この第1,2電流経路251,252を流れる電流が大きいと、ハイサイド回路部204に形成される寄生トランジスタや寄生サイリスタがオンし、ハイサイド回路部204の誤動作や局所的な破壊が生じる虞がある。また、第1,2電流経路251,252を流れる電流がローサイド回路部205に流れ込み、ローサイド回路部205の誤動作や局所的な破壊が生じる虞がある。したがって、HVIC200の負電圧サージ耐量を向上させる方法として、HVIC200の各部のレイアウトを工夫する方法がある。具体的には、ハイサイド回路部204をHVJT203から離して配置したり、HVJT203とローサイド回路部205との間にGNDピックアップ領域215を配置するなどが挙げられる。
また、負電圧サージ耐量を向上させたHVICとして、レベルシフタに属するスイッチング素子のドレイン電極と、ハイサイド回路部を構成する増幅器に属するMOSトランジスタのゲート電極との間に、ダイオードを配置した装置が提案されている(例えば、下記特許文献1(第0048〜0049段落)参照。)。
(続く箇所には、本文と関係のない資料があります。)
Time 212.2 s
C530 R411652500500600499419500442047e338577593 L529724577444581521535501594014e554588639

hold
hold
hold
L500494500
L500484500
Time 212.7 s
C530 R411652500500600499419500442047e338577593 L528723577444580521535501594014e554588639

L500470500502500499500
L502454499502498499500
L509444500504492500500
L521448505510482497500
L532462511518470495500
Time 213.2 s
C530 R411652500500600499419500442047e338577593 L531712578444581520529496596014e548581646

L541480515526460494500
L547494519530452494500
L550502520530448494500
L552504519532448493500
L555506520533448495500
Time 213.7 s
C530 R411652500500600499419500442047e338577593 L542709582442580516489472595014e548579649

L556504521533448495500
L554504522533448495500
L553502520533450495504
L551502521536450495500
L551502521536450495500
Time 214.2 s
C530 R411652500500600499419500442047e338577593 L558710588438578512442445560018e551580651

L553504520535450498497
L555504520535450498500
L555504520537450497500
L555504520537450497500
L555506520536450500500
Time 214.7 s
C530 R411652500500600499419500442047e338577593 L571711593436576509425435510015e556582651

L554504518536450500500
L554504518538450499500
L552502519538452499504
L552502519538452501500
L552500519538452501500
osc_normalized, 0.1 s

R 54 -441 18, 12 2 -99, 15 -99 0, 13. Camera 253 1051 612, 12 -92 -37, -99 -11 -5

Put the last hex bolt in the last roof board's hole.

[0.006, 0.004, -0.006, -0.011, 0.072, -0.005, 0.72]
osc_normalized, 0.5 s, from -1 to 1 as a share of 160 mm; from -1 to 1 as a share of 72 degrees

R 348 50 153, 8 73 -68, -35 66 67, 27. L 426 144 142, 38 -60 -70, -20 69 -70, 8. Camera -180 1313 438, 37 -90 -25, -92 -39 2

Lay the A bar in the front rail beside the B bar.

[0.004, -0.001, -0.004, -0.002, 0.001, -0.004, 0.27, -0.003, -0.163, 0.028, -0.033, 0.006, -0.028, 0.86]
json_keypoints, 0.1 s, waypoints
下記特許文献1では、HVJTを構成する寄生ダイオードを通じて流れる電流を、スイッチング素子とハイサイド回路部との間に配置したダイオードによって阻止している。また、下記特許文献1では、SOI(Silicon on Insulator)基板を用いることで、半導体基板の積層構造に基づく寄生ダイオードが形成されることを防止している。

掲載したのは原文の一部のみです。